Amplified advanced to the final stages of the competition after winning the Southwest regionals, where another Wildcat group, Noteriety, also shone. And all told, the Wildcat a cappella community, which also includes the groups Enharmonics and Meow or Never, is more collegial than competitive. “So many people have made great friends not only within their group but in other groups as well, because we are all doing such similar things,” Blethen says. “We like to make sure that we support each other, build each other up and celebrate each other’s successes.”

 Today, Blethen’s moved to Seattle for medical school. Wegner is in Tucson, working for the Tucson Girls Chorus and for Varsity Vocals, which puts on ICCAs; she’s also arranging a song for Amplified. And for the ensemble, too, a new year has begun — new faces, new tunes. Everything has grown, as the song says, but Blethen speaks about what will never be erased: the bonds forged. 

She points to a moment in the mashup they took to the Broadway stage: a mid-set sustain that felt like it might reverberate forever. 
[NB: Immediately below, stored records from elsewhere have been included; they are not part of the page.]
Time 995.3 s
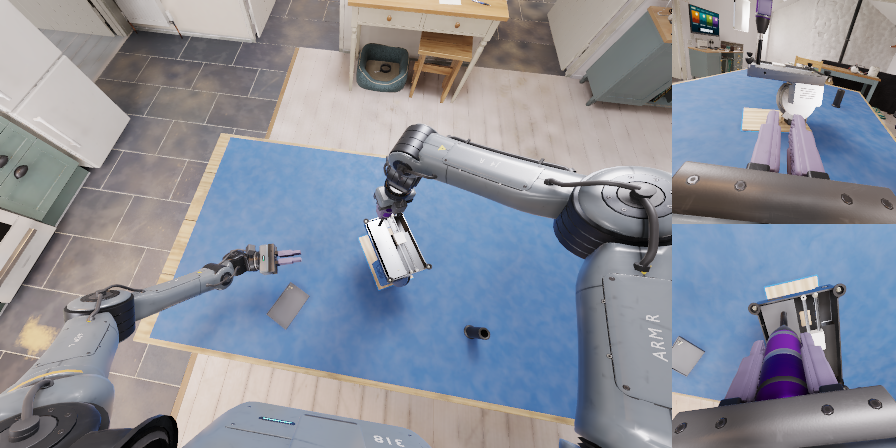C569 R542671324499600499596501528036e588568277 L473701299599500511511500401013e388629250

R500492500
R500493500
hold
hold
“We all are holding out a note for so long — and then, all of a sudden, it’s really quiet. And lately, thinking about that moment, it’s really resonated with me,” Blethen says. “Just because there can be so much happening, so much going on, and then all of a sudden — poof. It’s gone. 

“But at the end of the day, we all did something together that we’re so proud of, and I couldn’t have had a better time with better people. And I’m just so thankful.”